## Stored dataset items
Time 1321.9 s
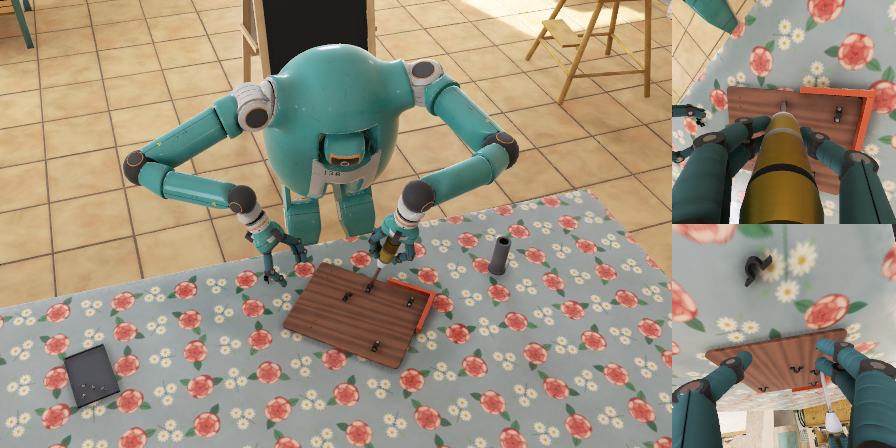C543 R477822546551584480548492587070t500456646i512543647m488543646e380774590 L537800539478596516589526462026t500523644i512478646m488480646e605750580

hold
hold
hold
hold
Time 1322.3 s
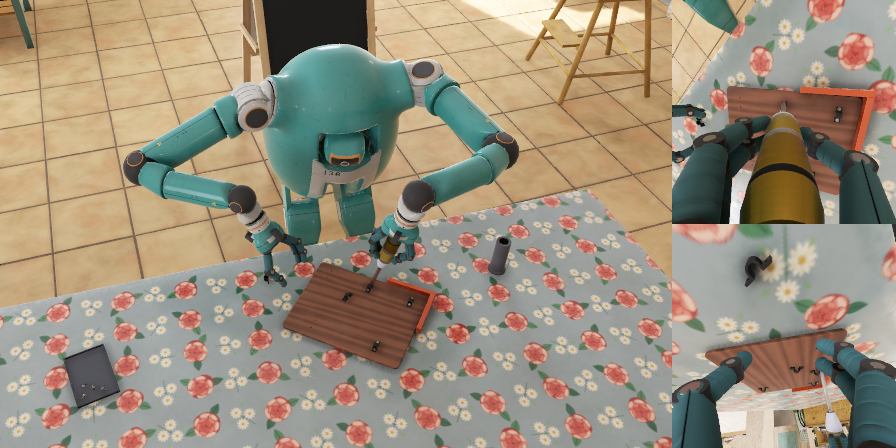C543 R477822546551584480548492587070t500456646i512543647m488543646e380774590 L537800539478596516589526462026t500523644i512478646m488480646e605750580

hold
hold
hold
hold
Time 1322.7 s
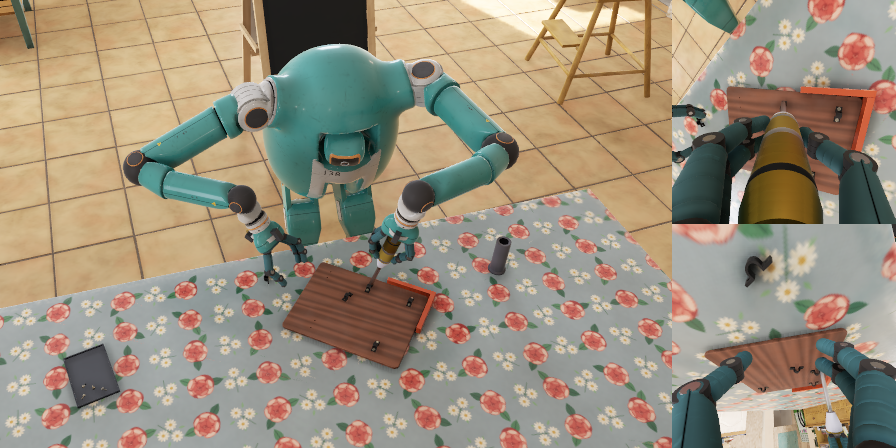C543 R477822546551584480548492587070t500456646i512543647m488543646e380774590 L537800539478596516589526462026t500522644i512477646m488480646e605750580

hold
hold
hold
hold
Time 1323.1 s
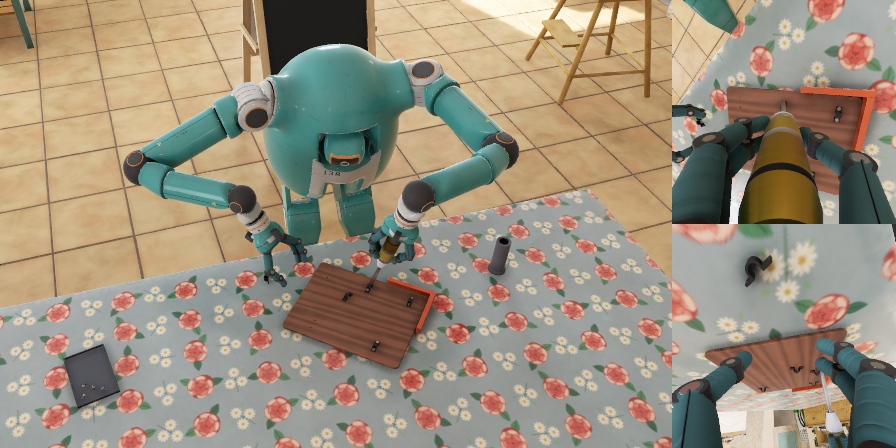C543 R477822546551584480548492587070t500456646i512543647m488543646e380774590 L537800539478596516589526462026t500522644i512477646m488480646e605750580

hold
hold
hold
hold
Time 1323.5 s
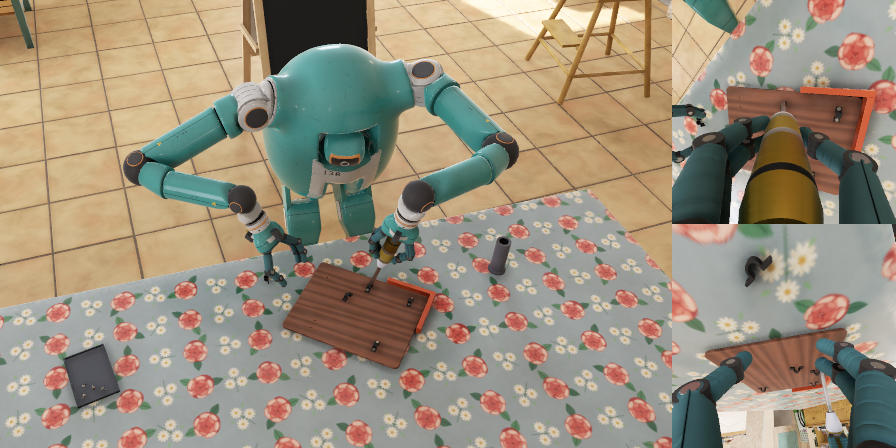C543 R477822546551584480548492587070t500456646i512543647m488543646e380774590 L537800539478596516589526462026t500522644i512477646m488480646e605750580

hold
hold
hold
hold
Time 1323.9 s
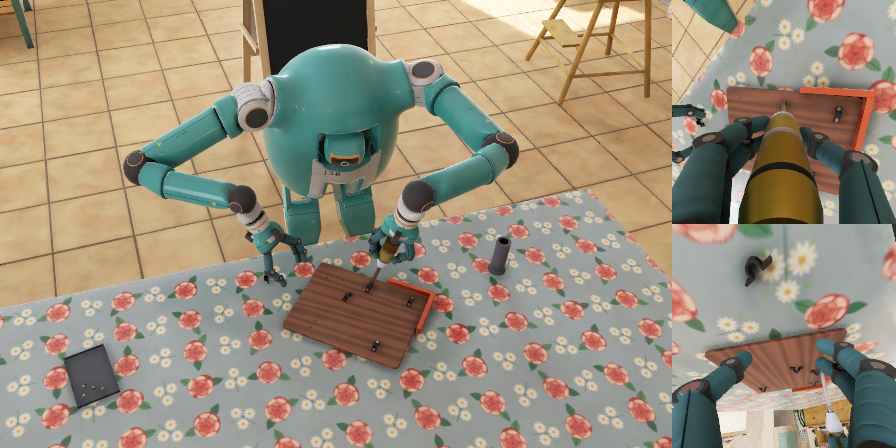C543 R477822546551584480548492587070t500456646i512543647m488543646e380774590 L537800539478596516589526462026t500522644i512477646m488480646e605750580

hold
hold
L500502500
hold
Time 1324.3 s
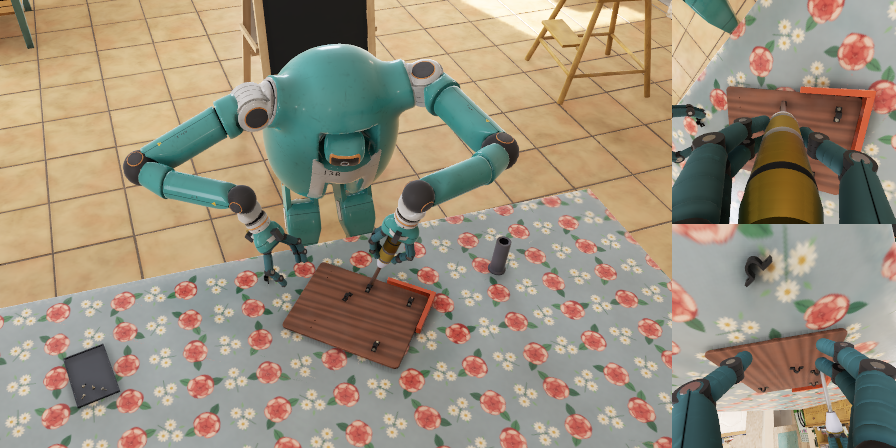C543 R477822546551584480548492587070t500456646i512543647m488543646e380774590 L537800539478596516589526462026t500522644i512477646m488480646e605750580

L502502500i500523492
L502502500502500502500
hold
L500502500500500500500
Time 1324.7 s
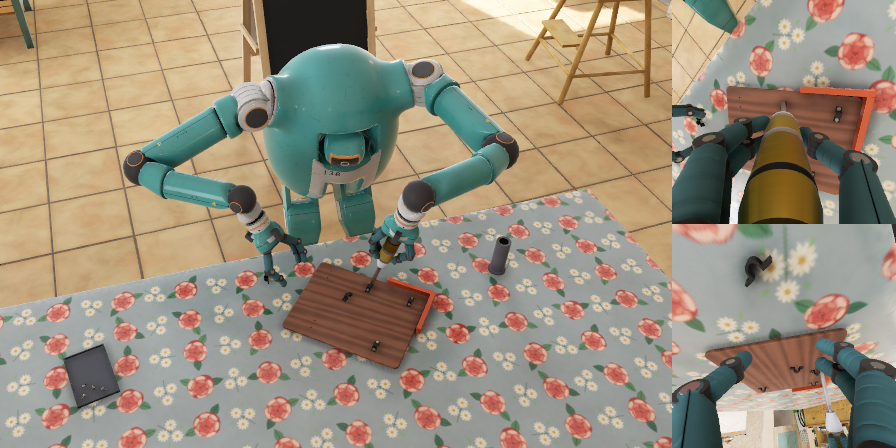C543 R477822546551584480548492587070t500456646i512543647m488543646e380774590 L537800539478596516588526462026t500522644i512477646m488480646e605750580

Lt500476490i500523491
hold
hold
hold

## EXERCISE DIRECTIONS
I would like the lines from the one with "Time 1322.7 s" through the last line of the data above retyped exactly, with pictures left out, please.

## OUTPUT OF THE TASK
Time 1322.7 s
C543 R477822546551584480548492587070t500456646i512543647m488543646e380774590 L537800539478596516589526462026t500522644i512477646m488480646e605750580

hold
hold
hold
hold
Time 1323.1 s
C543 R477822546551584480548492587070t500456646i512543647m488543646e380774590 L537800539478596516589526462026t500522644i512477646m488480646e605750580

hold
hold
hold
hold
Time 1323.5 s
C543 R477822546551584480548492587070t500456646i512543647m488543646e380774590 L537800539478596516589526462026t500522644i512477646m488480646e605750580

hold
hold
hold
hold
Time 1323.9 s
C543 R477822546551584480548492587070t500456646i512543647m488543646e380774590 L537800539478596516589526462026t500522644i512477646m488480646e605750580

hold
hold
L500502500
hold
Time 1324.3 s
C543 R477822546551584480548492587070t500456646i512543647m488543646e380774590 L537800539478596516589526462026t500522644i512477646m488480646e605750580

L502502500i500523492
L502502500502500502500
hold
L500502500500500500500
Time 1324.7 s
C543 R477822546551584480548492587070t500456646i512543647m488543646e380774590 L537800539478596516588526462026t500522644i512477646m488480646e605750580

Lt500476490i500523491
hold
hold
hold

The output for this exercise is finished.